La “terra sotto esame”: la mappatura di uno spaziocidio

di Sofia Rossi

L’inasprimento delle tensioni in Medio Oriente dettate dalla guerra tra Israele e Hamas, ha sollecitato l’opinione pubblica a riflettere sulla storia dell’occupazione israeliana dei territori palestinesi. Ancor di più la riflessione risulta completa se raccontata dal punto di vista dell’ambiente e della sua modellazione, essendo lo spazio il mezzo stesso del potere costituito. Risulta quindi necessario spiegare la nuova mappatura degli insediamenti israeliani in Cisgiordania annunciata dal ministro delle Finanze Bezalel Smotrich lo scorso luglio, rinvenendo nella legge agraria ottomana del 1858 le sue radici, con l’intenzione di cogliere il vero progetto di fondo del governo di Israele.

L’inasprimento delle tensioni in Medio Oriente dettate dalla guerra tra Israele e Hamas, ha sollecitato l’opinione pubblica a riflettere sulla storia dell’occupazione israeliana dei territori palestinesi. Ancor di più la riflessione risulta completa se raccontata dal punto di vista dell’ambiente e della sua modellazione, essendo lo spazio il mezzo stesso del potere costituito. 

Risulta quindi necessario spiegare la nuova mappatura degli insediamenti israeliani in Cisgiordania annunciata dal ministro delle Finanze Bezalel Smotrich lo scorso luglio, rinvenendo nella legge agraria ottomana del 1858 le sue radici, con l’intenzione di cogliere il vero progetto di fondo del governo di Israele. 

La morfologia al servizio della legge: la via per l’insediamento 

La principale fonte di diritto del governo israeliano era la legge agraria ottomana del 1858. Questa riconosceva un lotto di terra come proprietà privata (miri) se era stato coltivato per almeno dieci anni consecutivi; se invece il proprietario terriero non la coltivava per tre anni di seguito, la terra (makhlul) diventava proprietà del sovrano. I contadini palestinesi però non intendevano pagare tasse per terreni che non potevano essere coltivati a causa della morfologia del terreno e quindi cedevano la proprietà delle aree incolte, riconducibili ad appezzamenti di suolo roccioso all’interno dei loro stessi campi. La tipografia della “terra statale incolta prevedeva così tratti di deserto – lungo la valle del Giordano e il mar Morto – e zone rocciose che costellavano i terreni di proprietà dei contadini. 

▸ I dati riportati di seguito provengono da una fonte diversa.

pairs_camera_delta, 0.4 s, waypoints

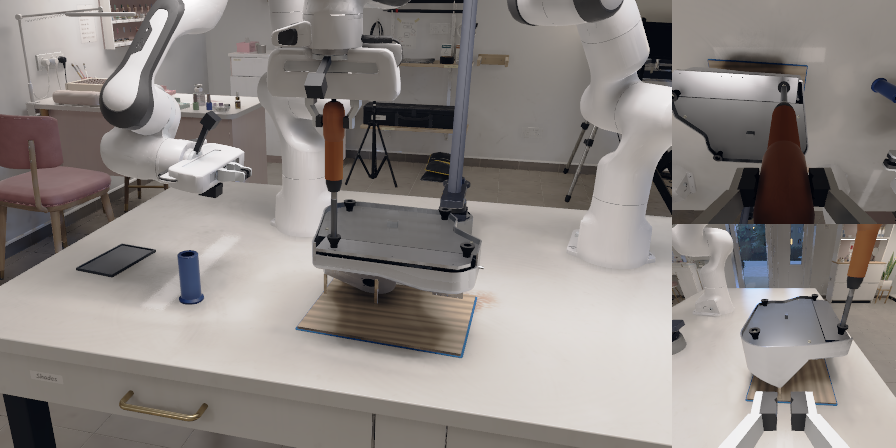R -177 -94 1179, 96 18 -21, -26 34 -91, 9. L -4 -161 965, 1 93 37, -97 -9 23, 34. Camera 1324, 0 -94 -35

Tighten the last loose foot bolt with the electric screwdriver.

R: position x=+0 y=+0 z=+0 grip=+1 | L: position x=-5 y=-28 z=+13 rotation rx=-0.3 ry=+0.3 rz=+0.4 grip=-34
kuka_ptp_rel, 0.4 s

Agli inizi degli anni Novanta, l’applicazione di questo provvedimento portò lo Stato di Israele ad acquisire terre prevalentemente sulle alture della Cisgiordania, poiché aree adatte all’insediamento. L’acquisizione delle terre palestinesi non coltivate si basava sull’ “Ordinamento riguardante le proprietà di Stato” del 1967, che autorizzava l’esercito israeliano a prendere possesso delle proprietà appartenenti a uno “Stato nemico” e a gestirle a propria discrezione. 

Dunque, la colonizzazione delle aree montuose e il tracciamento dei confini avvennero applicando la legge agraria del 1858 alla morfologia del territorio, provocando così una separazione verticale tra due geografie etnico-nazionali parallele costrette a una prossimità ostile e letale. 

Dal colonialismo illuminato alla “terra sotto esame”

A partire dal 1979, il governo israeliano avviò un progetto di mappatura fotometrica aerea per censire tutte le aree della Cisgiordania che non erano coltivate e che potenzialmente potevano essere requisite per costruirvi insediamenti. Tuttavia, prima che questo sistema di espropriazione delle terre diventasse pratica diffusa, l’allora ministro della Difesa Moshe Dayan, adoperò un piano strategico volto a migliorare la qualità della vita e la produzione agricola palestinese nei Territori Occupati per aumentare la dipendenza dei palestinesi da Israele. Dayan ricorse al modello del “colonialismo illuminato” mutuato dall’esperienza coloniale tedesca nella Repubblica del Togo in Africa nel 1884. Quindi, il ministro cercò di investire fondi israeliani in ospedali, impianti elettrici e idrici, con la convinzione che, tramite questo modus operandi “benevolo”, i palestinesi sarebbero stati sudditi riconoscenti e avrebbero accettato il dominio militare israeliano. 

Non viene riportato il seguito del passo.